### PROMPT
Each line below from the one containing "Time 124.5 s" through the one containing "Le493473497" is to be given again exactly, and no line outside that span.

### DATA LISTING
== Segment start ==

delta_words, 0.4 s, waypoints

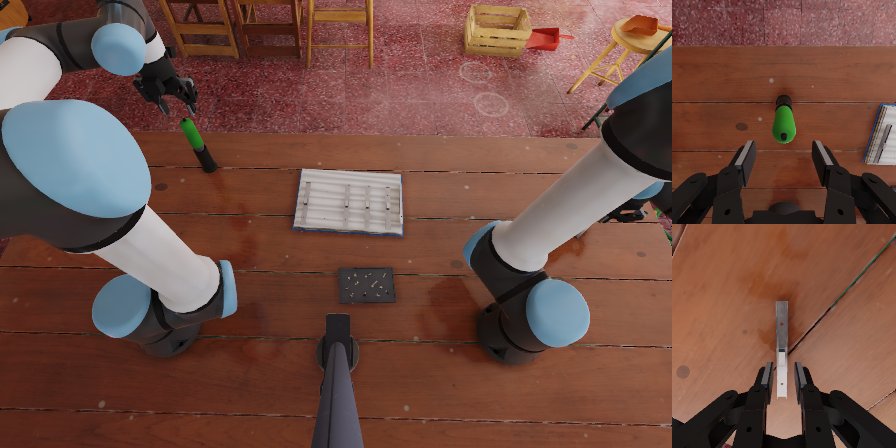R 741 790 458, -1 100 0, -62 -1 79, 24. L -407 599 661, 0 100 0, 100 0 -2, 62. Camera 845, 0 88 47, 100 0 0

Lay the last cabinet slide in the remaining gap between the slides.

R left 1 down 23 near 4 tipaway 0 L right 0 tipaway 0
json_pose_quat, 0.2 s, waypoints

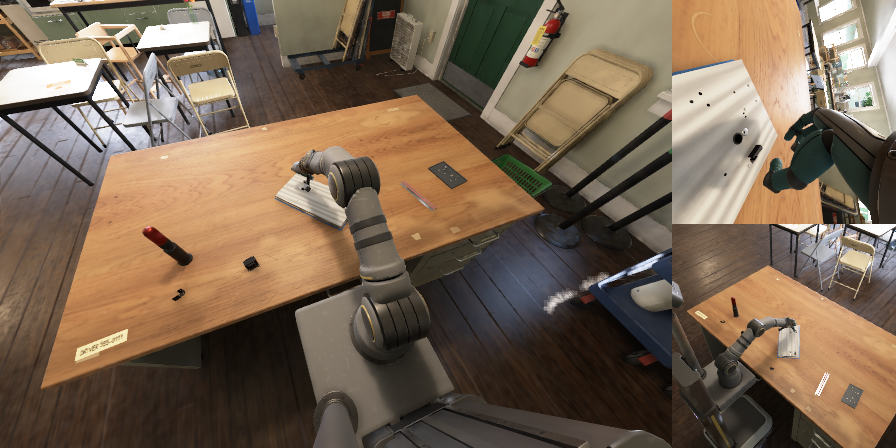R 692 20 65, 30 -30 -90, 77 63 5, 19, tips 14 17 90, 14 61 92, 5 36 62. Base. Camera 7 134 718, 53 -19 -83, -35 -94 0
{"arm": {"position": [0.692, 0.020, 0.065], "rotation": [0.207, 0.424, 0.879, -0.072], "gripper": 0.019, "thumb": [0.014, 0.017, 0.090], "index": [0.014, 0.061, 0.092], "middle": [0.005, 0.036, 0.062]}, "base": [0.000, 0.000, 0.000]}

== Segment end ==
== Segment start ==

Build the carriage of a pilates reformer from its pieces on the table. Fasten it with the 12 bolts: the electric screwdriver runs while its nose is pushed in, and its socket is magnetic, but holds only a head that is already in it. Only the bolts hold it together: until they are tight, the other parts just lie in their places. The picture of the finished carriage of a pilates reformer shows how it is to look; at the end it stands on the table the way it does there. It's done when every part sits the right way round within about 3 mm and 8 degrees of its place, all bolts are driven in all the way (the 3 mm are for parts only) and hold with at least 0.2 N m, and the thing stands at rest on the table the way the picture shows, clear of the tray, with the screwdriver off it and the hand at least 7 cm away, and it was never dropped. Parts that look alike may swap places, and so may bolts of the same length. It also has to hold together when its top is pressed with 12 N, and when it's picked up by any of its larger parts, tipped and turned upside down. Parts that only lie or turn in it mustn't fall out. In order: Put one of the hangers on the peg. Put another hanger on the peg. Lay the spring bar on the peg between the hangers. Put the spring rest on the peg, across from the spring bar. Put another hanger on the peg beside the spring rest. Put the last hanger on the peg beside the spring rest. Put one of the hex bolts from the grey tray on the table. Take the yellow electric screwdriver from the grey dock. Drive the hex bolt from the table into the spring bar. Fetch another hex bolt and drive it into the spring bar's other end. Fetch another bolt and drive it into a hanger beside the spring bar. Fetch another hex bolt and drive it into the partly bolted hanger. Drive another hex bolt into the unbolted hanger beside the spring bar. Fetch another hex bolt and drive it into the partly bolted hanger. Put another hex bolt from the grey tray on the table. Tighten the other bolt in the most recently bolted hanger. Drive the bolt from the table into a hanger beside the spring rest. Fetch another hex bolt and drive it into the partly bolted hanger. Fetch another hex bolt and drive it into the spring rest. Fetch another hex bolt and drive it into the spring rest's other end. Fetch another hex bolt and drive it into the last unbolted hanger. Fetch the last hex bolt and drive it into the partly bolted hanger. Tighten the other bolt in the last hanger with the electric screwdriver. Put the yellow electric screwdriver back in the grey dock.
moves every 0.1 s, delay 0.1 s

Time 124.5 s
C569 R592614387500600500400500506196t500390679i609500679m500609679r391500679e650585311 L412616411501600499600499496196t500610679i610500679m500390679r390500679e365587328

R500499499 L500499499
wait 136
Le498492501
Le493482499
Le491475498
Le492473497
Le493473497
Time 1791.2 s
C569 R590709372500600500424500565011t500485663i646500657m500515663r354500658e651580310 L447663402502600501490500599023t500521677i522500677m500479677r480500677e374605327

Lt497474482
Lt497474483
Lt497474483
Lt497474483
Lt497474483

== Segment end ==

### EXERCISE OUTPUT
Time 124.5 s
C569 R592614387500600500400500506196t500390679i609500679m500609679r391500679e650585311 L412616411501600499600499496196t500610679i610500679m500390679r390500679e365587328

R500499499 L500499499
wait 136
Le498492501
Le493482499
Le491475498
Le492473497
Le493473497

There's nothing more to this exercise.